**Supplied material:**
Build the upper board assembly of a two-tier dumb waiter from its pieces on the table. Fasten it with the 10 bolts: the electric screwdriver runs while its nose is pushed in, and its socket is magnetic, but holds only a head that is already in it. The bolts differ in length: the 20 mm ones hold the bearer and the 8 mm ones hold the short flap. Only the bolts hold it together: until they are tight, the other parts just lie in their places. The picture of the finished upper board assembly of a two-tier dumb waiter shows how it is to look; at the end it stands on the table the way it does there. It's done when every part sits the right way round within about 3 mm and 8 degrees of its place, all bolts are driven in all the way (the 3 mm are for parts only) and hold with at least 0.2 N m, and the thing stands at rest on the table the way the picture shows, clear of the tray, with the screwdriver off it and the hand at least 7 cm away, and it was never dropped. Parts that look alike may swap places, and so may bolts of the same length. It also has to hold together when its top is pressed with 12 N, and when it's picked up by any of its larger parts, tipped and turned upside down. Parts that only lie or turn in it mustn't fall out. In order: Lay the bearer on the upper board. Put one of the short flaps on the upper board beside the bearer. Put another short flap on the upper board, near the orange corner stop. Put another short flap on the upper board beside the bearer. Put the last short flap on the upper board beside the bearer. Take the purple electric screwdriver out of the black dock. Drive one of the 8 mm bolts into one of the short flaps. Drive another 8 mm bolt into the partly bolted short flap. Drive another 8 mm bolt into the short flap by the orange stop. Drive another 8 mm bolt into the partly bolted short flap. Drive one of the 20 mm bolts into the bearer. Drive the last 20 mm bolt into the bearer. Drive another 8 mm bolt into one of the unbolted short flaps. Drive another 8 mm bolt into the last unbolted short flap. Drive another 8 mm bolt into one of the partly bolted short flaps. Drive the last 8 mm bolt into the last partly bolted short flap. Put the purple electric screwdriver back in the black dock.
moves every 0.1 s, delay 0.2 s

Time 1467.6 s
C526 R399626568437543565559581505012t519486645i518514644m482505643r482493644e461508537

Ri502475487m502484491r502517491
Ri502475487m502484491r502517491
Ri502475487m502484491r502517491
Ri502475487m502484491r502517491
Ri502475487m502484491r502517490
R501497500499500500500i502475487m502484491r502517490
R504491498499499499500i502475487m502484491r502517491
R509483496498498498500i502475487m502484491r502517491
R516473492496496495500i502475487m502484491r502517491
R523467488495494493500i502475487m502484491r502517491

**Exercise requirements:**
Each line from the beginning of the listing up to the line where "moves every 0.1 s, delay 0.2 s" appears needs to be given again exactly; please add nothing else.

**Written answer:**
Build the upper board assembly of a two-tier dumb waiter from its pieces on the table. Fasten it with the 10 bolts: the electric screwdriver runs while its nose is pushed in, and its socket is magnetic, but holds only a head that is already in it. The bolts differ in length: the 20 mm ones hold the bearer and the 8 mm ones hold the short flap. Only the bolts hold it together: until they are tight, the other parts just lie in their places. The picture of the finished upper board assembly of a two-tier dumb waiter shows how it is to look; at the end it stands on the table the way it does there. It's done when every part sits the right way round within about 3 mm and 8 degrees of its place, all bolts are driven in all the way (the 3 mm are for parts only) and hold with at least 0.2 N m, and the thing stands at rest on the table the way the picture shows, clear of the tray, with the screwdriver off it and the hand at least 7 cm away, and it was never dropped. Parts that look alike may swap places, and so may bolts of the same length. It also has to hold together when its top is pressed with 12 N, and when it's picked up by any of its larger parts, tipped and turned upside down. Parts that only lie or turn in it mustn't fall out. In order: Lay the bearer on the upper board. Put one of the short flaps on the upper board beside the bearer. Put another short flap on the upper board, near the orange corner stop. Put another short flap on the upper board beside the bearer. Put the last short flap on the upper board beside the bearer. Take the purple electric screwdriver out of the black dock. Drive one of the 8 mm bolts into one of the short flaps. Drive another 8 mm bolt into the partly bolted short flap. Drive another 8 mm bolt into the short flap by the orange stop. Drive another 8 mm bolt into the partly bolted short flap. Drive one of the 20 mm bolts into the bearer. Drive the last 20 mm bolt into the bearer. Drive another 8 mm bolt into one of the unbolted short flaps. Drive another 8 mm bolt into the last unbolted short flap. Drive another 8 mm bolt into one of the partly bolted short flaps. Drive the last 8 mm bolt into the last partly bolted short flap. Put the purple electric screwdriver back in the black dock.
moves every 0.1 s, delay 0.2 s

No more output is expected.